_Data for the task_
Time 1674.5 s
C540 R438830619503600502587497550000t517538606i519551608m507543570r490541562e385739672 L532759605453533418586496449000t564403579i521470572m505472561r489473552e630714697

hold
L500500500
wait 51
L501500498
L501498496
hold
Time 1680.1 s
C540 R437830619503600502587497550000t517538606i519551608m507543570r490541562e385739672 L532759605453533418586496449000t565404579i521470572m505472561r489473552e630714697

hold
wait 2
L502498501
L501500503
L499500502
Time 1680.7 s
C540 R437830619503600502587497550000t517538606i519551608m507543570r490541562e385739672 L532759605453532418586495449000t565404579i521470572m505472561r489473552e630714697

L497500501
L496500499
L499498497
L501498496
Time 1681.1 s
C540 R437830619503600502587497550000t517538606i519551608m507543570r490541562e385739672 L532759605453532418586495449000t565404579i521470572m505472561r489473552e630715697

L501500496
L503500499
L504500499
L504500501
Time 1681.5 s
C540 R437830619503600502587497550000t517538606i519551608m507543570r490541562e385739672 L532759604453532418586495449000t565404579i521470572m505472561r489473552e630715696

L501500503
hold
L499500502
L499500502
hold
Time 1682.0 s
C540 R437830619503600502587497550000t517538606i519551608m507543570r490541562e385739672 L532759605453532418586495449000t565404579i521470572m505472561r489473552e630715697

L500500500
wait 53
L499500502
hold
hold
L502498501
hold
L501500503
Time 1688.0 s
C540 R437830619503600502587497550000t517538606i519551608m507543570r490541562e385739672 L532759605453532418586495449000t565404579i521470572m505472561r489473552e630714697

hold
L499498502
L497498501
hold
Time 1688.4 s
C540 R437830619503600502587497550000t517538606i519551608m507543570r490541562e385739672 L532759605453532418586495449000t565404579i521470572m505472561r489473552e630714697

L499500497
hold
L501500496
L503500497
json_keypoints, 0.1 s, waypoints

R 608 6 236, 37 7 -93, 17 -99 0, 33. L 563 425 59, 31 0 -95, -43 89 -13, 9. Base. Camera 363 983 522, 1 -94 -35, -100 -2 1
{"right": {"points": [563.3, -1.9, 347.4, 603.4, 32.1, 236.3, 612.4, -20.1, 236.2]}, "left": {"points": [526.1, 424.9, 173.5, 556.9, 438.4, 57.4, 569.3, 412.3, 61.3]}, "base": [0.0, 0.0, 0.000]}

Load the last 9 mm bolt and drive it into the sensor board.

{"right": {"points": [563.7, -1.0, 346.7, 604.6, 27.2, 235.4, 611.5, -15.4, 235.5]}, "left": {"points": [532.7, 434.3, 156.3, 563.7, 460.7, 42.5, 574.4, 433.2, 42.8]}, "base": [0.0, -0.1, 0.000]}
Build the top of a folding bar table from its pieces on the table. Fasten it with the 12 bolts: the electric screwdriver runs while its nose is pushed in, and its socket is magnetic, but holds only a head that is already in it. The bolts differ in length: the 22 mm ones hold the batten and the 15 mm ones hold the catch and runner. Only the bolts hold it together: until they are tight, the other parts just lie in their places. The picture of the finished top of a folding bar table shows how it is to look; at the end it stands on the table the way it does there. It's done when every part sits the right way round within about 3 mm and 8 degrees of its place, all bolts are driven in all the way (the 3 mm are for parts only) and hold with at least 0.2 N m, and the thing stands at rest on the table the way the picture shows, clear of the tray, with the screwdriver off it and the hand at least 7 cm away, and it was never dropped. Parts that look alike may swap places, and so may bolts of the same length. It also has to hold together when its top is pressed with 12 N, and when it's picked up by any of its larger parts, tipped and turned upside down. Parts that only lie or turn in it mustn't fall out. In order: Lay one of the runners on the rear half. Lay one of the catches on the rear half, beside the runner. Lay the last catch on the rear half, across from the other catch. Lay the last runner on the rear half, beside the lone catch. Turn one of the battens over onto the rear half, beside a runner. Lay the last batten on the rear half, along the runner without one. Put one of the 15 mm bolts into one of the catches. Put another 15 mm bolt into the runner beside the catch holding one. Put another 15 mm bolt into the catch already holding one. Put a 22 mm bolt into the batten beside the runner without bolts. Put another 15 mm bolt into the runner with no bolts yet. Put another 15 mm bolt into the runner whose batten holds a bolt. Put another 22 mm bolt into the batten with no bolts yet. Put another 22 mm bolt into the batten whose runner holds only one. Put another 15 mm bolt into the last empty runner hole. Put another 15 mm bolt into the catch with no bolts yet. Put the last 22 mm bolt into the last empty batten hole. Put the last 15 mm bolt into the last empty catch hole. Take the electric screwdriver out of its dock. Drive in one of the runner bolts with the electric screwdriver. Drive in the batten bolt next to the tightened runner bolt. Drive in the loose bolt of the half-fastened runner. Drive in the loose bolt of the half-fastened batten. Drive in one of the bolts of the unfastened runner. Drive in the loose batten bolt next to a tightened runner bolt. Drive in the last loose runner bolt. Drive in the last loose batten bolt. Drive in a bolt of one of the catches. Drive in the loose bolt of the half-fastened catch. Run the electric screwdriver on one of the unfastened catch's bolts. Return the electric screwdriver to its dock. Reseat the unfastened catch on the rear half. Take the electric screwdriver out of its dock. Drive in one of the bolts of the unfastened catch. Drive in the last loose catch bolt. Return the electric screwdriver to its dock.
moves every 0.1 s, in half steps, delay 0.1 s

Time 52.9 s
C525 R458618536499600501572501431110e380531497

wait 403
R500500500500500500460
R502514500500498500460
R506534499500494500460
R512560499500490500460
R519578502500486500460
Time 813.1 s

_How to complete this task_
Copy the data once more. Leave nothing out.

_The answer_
Time 1674.5 s
C540 R438830619503600502587497550000t517538606i519551608m507543570r490541562e385739672 L532759605453533418586496449000t564403579i521470572m505472561r489473552e630714697

hold
L500500500
wait 51
L501500498
L501498496
hold
Time 1680.1 s
C540 R437830619503600502587497550000t517538606i519551608m507543570r490541562e385739672 L532759605453533418586496449000t565404579i521470572m505472561r489473552e630714697

hold
wait 2
L502498501
L501500503
L499500502
Time 1680.7 s
C540 R437830619503600502587497550000t517538606i519551608m507543570r490541562e385739672 L532759605453532418586495449000t565404579i521470572m505472561r489473552e630714697

L497500501
L496500499
L499498497
L501498496
Time 1681.1 s
C540 R437830619503600502587497550000t517538606i519551608m507543570r490541562e385739672 L532759605453532418586495449000t565404579i521470572m505472561r489473552e630715697

L501500496
L503500499
L504500499
L504500501
Time 1681.5 s
C540 R437830619503600502587497550000t517538606i519551608m507543570r490541562e385739672 L532759604453532418586495449000t565404579i521470572m505472561r489473552e630715696

L501500503
hold
L499500502
L499500502
hold
Time 1682.0 s
C540 R437830619503600502587497550000t517538606i519551608m507543570r490541562e385739672 L532759605453532418586495449000t565404579i521470572m505472561r489473552e630715697

L500500500
wait 53
L499500502
hold
hold
L502498501
hold
L501500503
Time 1688.0 s
C540 R437830619503600502587497550000t517538606i519551608m507543570r490541562e385739672 L532759605453532418586495449000t565404579i521470572m505472561r489473552e630714697

hold
L499498502
L497498501
hold
Time 1688.4 s
C540 R437830619503600502587497550000t517538606i519551608m507543570r490541562e385739672 L532759605453532418586495449000t565404579i521470572m505472561r489473552e630714697

L499500497
hold
L501500496
L503500497
json_keypoints, 0.1 s, waypoints

R 608 6 236, 37 7 -93, 17 -99 0, 33. L 563 425 59, 31 0 -95, -43 89 -13, 9. Base. Camera 363 983 522, 1 -94 -35, -100 -2 1
{"right": {"points": [563.3, -1.9, 347.4, 603.4, 32.1, 236.3, 612.4, -20.1, 236.2]}, "left": {"points": [526.1, 424.9, 173.5, 556.9, 438.4, 57.4, 569.3, 412.3, 61.3]}, "base": [0.0, 0.0, 0.000]}

Load the last 9 mm bolt and drive it into the sensor board.

{"right": {"points": [563.7, -1.0, 346.7, 604.6, 27.2, 235.4, 611.5, -15.4, 235.5]}, "left": {"points": [532.7, 434.3, 156.3, 563.7, 460.7, 42.5, 574.4, 433.2, 42.8]}, "base": [0.0, -0.1, 0.000]}
Build the top of a folding bar table from its pieces on the table. Fasten it with the 12 bolts: the electric screwdriver runs while its nose is pushed in, and its socket is magnetic, but holds only a head that is already in it. The bolts differ in length: the 22 mm ones hold the batten and the 15 mm ones hold the catch and runner. Only the bolts hold it together: until they are tight, the other parts just lie in their places. The picture of the finished top of a folding bar table shows how it is to look; at the end it stands on the table the way it does there. It's done when every part sits the right way round within about 3 mm and 8 degrees of its place, all bolts are driven in all the way (the 3 mm are for parts only) and hold with at least 0.2 N m, and the thing stands at rest on the table the way the picture shows, clear of the tray, with the screwdriver off it and the hand at least 7 cm away, and it was never dropped. Parts that look alike may swap places, and so may bolts of the same length. It also has to hold together when its top is pressed with 12 N, and when it's picked up by any of its larger parts, tipped and turned upside down. Parts that only lie or turn in it mustn't fall out. In order: Lay one of the runners on the rear half. Lay one of the catches on the rear half, beside the runner. Lay the last catch on the rear half, across from the other catch. Lay the last runner on the rear half, beside the lone catch. Turn one of the battens over onto the rear half, beside a runner. Lay the last batten on the rear half, along the runner without one. Put one of the 15 mm bolts into one of the catches. Put another 15 mm bolt into the runner beside the catch holding one. Put another 15 mm bolt into the catch already holding one. Put a 22 mm bolt into the batten beside the runner without bolts. Put another 15 mm bolt into the runner with no bolts yet. Put another 15 mm bolt into the runner whose batten holds a bolt. Put another 22 mm bolt into the batten with no bolts yet. Put another 22 mm bolt into the batten whose runner holds only one. Put another 15 mm bolt into the last empty runner hole. Put another 15 mm bolt into the catch with no bolts yet. Put the last 22 mm bolt into the last empty batten hole. Put the last 15 mm bolt into the last empty catch hole. Take the electric screwdriver out of its dock. Drive in one of the runner bolts with the electric screwdriver. Drive in the batten bolt next to the tightened runner bolt. Drive in the loose bolt of the half-fastened runner. Drive in the loose bolt of the half-fastened batten. Drive in one of the bolts of the unfastened runner. Drive in the loose batten bolt next to a tightened runner bolt. Drive in the last loose runner bolt. Drive in the last loose batten bolt. Drive in a bolt of one of the catches. Drive in the loose bolt of the half-fastened catch. Run the electric screwdriver on one of the unfastened catch's bolts. Return the electric screwdriver to its dock. Reseat the unfastened catch on the rear half. Take the electric screwdriver out of its dock. Drive in one of the bolts of the unfastened catch. Drive in the last loose catch bolt. Return the electric screwdriver to its dock.
moves every 0.1 s, in half steps, delay 0.1 s

Time 52.9 s
C525 R458618536499600501572501431110e380531497

wait 403
R500500500500500500460
R502514500500498500460
R506534499500494500460
R512560499500490500460
R519578502500486500460
Time 813.1 s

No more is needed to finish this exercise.